Вальебург как раз вдевала руки в рукава – бить было несподручно, но она все-таки извернулась и шлепнула Майетур по уху.
– Замолчи, глупая девка! Не твоего ума дело!
– Может, оно и не моего ума, да только кто тебе правду скажет, если не я? – мгновенно отозвалась Майетур, привычно потирая ухо. – Этот дом битком набит народом, а добра тебе одна я желаю, так-то! Здешние не станут разбирать, как да отчего, начнут языками чесать, тебя оговаривать – позора не оберешься… Я-то думала, сюда едучи: «Ух, вот будет моей госпоже радость, а мне, горемыке, страдание! Как залезет на мою госпожу ее новый владыка, так десять дней слезать не будет, с такой-то раскрасавицы, – не дадут мне, несчастной рабыне, ни одной ноченьки поспать». И что же? – Майетур по-хозяйски усадила Вальебург на сундук и принялась причесывать ее, нещадно дергая густые волосы. – И что же, я спрашиваю? Каждую ночь высыпаюсь так, как даже в доме твоего батюшки не высыпалась… Да не ойкай ты, госпожа! …И ни один скрип, ни один шорох меня не тревожит… Да полно тебе капризничать, как дите малое, не так уж и больно! Сама свою гриву чеши, раз такая нежная… Ну так вот, ничего меня не тревожит, потому как нет их, этих скрипов и шорохов. Ишь ты, спят себе, будто свадебные ночи для сна придуманы!
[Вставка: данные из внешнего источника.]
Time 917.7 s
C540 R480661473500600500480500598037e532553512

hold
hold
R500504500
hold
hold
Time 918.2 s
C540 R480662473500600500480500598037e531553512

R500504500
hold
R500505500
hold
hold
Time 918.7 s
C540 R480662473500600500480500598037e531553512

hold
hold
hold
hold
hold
Майетур наконец заплела Вальебург косы и хотела было накрыть их головным покрывалом, но Вальебург остановила ее:
– Сделай так, как носят женщины в Гуорхайле. Ты видела, они укладывают косы поверх платка…
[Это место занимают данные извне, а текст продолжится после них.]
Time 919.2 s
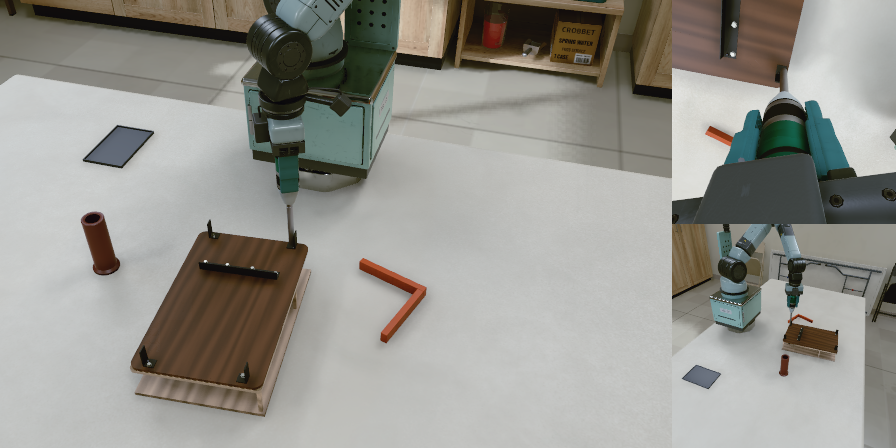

– Хм! Что еще за блажь! – фыркнула Майетур. – Гуорхайльские бабы все сплошь бесстыдницы и волочайки, вот и выставляют свои волосы напоказ! Я тут, пока в стряпной сидела, такого навидалась, как только со стыда не сгорела, – не слушая Вальебург, она запрятала ее косы под покрывало. – Мужики на баб лезут, что твои быки, а те и рады юбки перед ними задирать. И всё на виду, в тесноте, среди людей – тьфу, мерзость! Один только твой муженек никак не разохотится, дрыхнет себе, будто рядом с ним не молодая жена, а старый роггайн гурсов. Тоже мне, выискал тебе батюшка мужа! Не муж, а каплун какой-то!
Вальебург шикнула на нее. Еще не хватало, чтобы их услышал кто-нибудь из людей Морлы или, еще хуже, одна из невесток.
– А ты мне не шикай, госпожа, я чистую правду говорю, – заявила Майетур. – Моли Матушку Сиг, чтобы первой ночи тебе на всё про всё хватило – не то Морлины невестки уж не постесняются, обольют тебя помоями, начнут болтать, мол, хозяин взял бесплодную жену. И что ты тогда скажешь? Что Морла тебя не покрывал? – Майетур уложила на плечах и груди хозяйки тяжелое серебряное оплечье. – Ославишь горе-муженька на весь Трефуйлнгид, а толку? Отец заберет тебя обратно – и будет моя госпожа весь век куковать или в монастыре, или в девичьей, кланяться мачехе Хрискерте и нянчить мачехиных деток, точно старая приживалка. Что, несладко? Вот и думай, – с победным видом заключила Майетур – и тут же сжалась под взглядом Вальебург, ожидая побоев.